Page MenuHomePhabricator

Investigate running Stan models on GPU
Closed, DeclinedPublic



The Product-Analytics team relies heavily on the probabilistic programming language and software Stan to build and fit statistical models. Specifically, @nettrom_WMF fits complex hierarchical regression models in order to analyze Growth team's experiments, often taking many hours and sometimes days – even with parallel chains on stat1008 CPU cores. (Bayesian models are more computationally intensive than non-Bayesian models since they rely on MCMC for inference.)

In January, the Stan Development Team expanded support for OpenCL:

In addition to the GLM lpdf/lpmf functions, there are now 32 additional distributions that can utilize OpenCL on the GPU or CPU to speedup execution. The speedups vary between distributions and argument types (whether they are data or parameters). We have observed speedups in the range of 2- to 50-fold compared to sequential execution.

This recent tweet in particular is very promising and sparked this task:

I've rewritten the Stan program for a four level logistic regression model seven times now in pursuit of OpenCL speed gains. With an Nvidia RTX 3090 I've managed to get wall time from ~3 days down to ~8 hours in #rstats with cmdstanr

It looks like even just using OpenCL on CPU brings substantial speed-up to this, and using OpenCL on GPU can bring an even greater speed-up.

If we can accomplish this, there are two enormous practical benefits:

  • Iteration: a major part of analysis with Bayesian models requires iterative model development and comparing multiple competing models, if we can make model fitting faster as a whole we will shorten the overall analysis time AND encourage more iteration, which can lead to more accurate models and more trustworthy results
  • Deliverables: whether fitting just one model or several (as mentioned above), if we can make model fitting faster then data scientists will be able to deliver better results & insights to their stakeholders more quickly and not delay decision making


  1. Build CmdStan from source with OpenCL support & interfacing with ROCm driver
  2. Execute a model on AMD GPUs that are installed on stat1005 and stat1008.

Note: The same underlying CmdStan installation can then be used by CmdStanPy, CmdStanR, and CmdStan.jl interfaces for Python, R, and Julia, respectively.
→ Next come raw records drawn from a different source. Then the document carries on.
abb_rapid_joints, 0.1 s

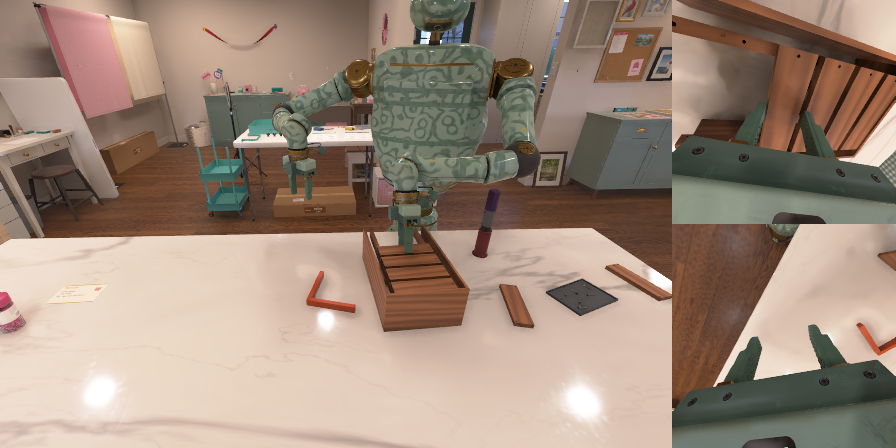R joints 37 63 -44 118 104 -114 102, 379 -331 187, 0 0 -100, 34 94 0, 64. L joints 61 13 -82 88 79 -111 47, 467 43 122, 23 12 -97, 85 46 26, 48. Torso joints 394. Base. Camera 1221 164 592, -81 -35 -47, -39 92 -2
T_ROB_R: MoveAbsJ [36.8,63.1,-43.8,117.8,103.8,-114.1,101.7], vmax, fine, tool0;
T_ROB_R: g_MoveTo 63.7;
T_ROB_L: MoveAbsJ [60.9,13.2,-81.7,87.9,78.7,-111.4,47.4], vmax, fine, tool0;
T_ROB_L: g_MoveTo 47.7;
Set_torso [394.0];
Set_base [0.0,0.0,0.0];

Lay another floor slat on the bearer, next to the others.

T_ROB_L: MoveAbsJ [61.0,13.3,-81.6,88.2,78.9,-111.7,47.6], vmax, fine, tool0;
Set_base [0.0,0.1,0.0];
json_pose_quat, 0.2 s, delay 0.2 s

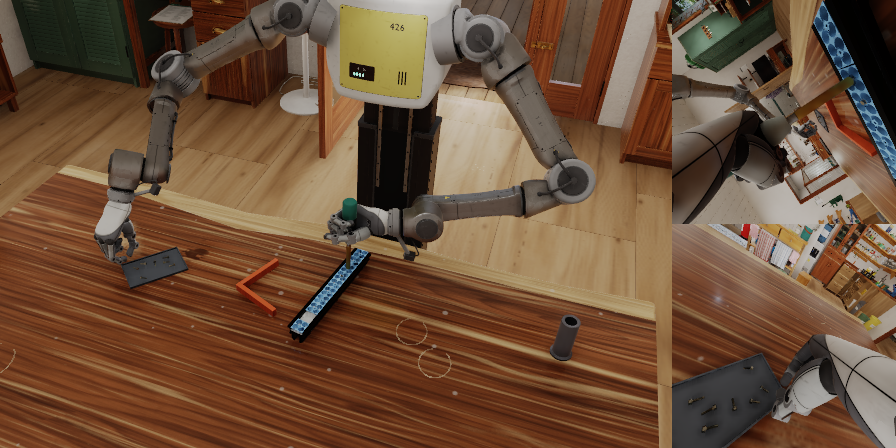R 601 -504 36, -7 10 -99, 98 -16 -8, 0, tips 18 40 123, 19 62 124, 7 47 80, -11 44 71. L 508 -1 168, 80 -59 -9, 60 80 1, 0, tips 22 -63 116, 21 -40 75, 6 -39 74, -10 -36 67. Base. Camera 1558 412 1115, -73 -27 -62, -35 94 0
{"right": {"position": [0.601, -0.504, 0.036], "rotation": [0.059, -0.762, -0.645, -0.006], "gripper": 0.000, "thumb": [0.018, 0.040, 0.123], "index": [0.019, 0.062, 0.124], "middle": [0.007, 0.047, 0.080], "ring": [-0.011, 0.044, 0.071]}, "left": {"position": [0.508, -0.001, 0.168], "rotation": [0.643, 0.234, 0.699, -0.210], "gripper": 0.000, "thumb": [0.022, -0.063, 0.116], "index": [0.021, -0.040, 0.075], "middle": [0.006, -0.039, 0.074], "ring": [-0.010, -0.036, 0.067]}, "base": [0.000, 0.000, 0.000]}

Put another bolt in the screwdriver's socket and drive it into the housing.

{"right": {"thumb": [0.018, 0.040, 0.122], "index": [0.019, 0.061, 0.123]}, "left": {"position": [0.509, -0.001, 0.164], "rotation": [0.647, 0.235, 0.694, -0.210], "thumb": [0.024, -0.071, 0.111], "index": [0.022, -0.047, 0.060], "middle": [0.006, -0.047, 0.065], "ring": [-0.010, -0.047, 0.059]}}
The high-level modeling R package BRMS also has support for fitting models using a CmdStanR backend, so it could potentially benefit from OpenCL & GPU support as well.
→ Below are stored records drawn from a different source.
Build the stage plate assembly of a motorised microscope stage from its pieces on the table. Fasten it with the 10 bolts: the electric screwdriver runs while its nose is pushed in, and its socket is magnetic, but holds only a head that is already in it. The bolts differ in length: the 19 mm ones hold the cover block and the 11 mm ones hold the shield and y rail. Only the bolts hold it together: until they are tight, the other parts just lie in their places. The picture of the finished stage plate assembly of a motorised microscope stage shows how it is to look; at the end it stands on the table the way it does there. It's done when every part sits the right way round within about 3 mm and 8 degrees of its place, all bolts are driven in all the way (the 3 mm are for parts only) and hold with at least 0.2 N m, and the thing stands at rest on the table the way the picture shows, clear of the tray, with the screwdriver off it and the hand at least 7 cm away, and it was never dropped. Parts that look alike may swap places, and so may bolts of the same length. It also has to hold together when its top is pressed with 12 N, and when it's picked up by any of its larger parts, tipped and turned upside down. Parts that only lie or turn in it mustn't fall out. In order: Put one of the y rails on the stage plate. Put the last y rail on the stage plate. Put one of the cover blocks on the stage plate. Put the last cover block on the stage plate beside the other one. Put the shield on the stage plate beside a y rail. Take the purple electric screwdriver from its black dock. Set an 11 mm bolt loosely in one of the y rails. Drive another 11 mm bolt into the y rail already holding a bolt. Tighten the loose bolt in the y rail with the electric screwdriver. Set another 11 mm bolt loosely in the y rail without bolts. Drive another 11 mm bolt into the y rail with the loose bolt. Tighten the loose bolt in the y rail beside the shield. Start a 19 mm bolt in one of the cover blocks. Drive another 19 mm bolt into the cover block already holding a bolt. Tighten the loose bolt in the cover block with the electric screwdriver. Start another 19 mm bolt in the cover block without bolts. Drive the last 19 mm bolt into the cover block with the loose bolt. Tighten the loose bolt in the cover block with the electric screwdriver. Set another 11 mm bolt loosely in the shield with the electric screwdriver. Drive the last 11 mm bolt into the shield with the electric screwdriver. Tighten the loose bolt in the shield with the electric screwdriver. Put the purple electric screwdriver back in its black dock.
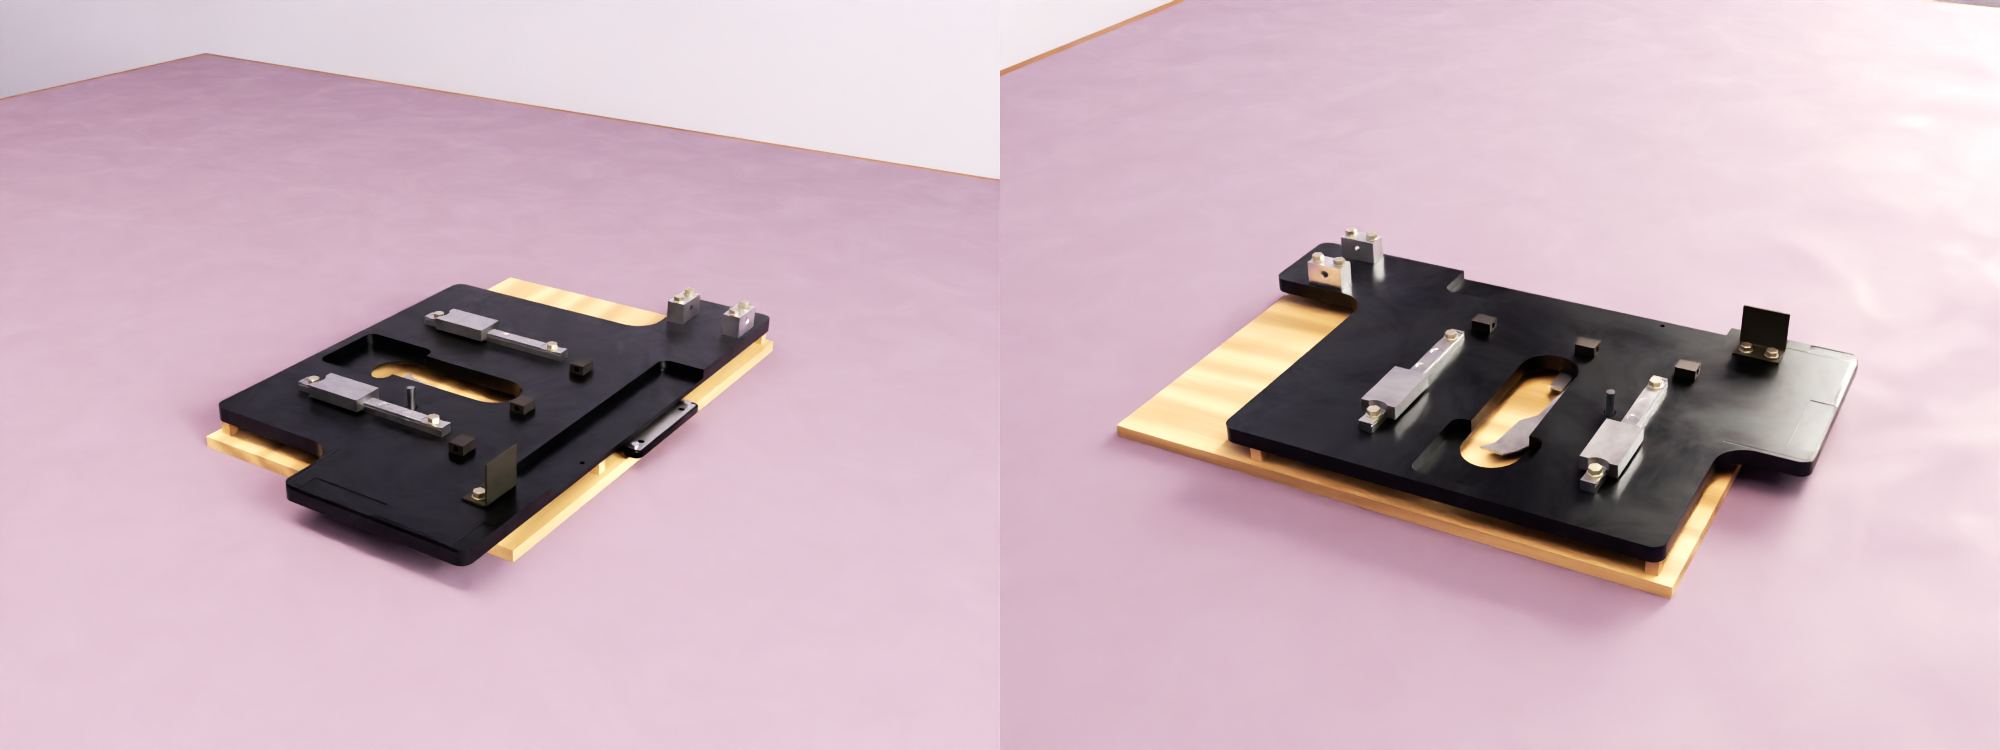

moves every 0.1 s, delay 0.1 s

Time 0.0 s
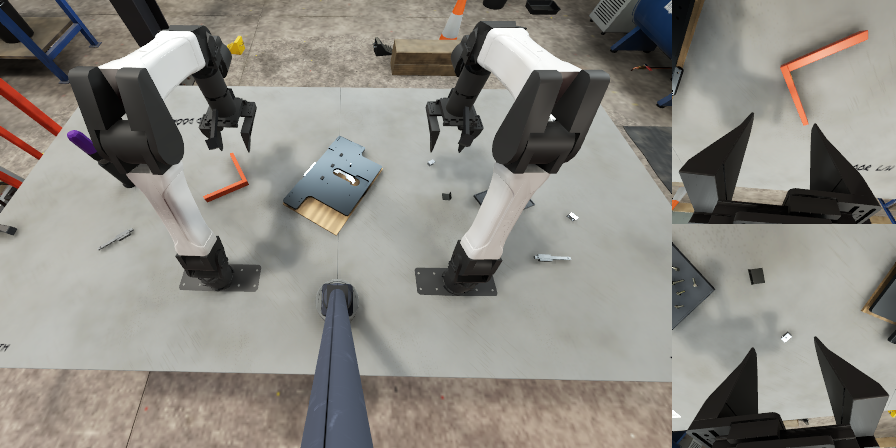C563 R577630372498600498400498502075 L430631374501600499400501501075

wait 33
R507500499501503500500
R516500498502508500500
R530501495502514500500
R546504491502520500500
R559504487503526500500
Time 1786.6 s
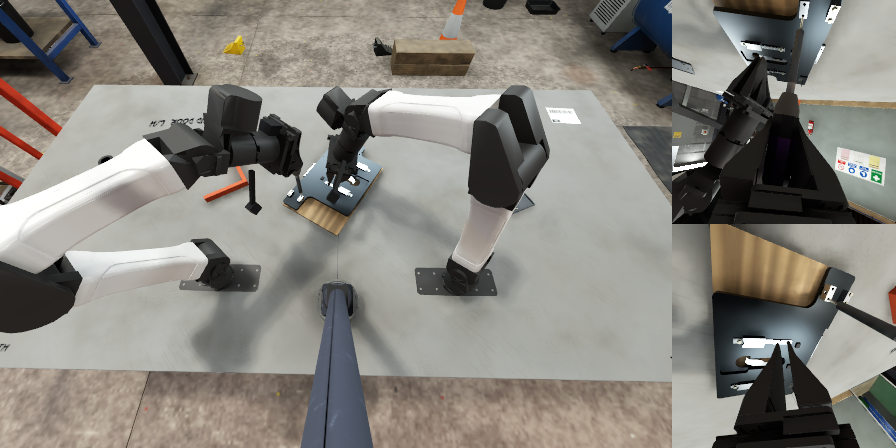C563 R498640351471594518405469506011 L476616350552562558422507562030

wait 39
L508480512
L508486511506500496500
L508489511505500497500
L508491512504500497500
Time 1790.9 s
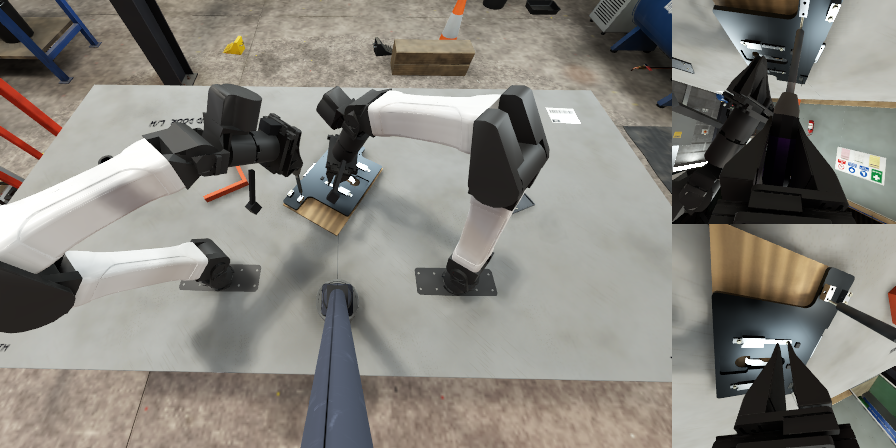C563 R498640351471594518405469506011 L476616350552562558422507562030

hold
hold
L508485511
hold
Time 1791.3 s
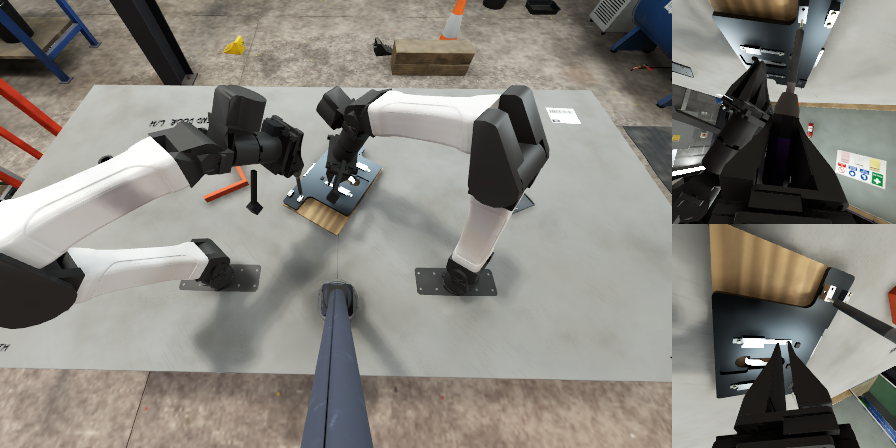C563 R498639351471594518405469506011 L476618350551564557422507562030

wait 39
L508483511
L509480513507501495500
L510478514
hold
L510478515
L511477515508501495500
This will need to be a joint effort between the Product Analytics and Data Engineering teams.

Additional Context

Stan Models

A model is written in Stan (or specified using a high-level interface like BRMS that turns it into a Stan program) and translated into C++ & compiled to a binary executable which takes data as input and outputs MCMC samples of the model's parameters inferred from the data.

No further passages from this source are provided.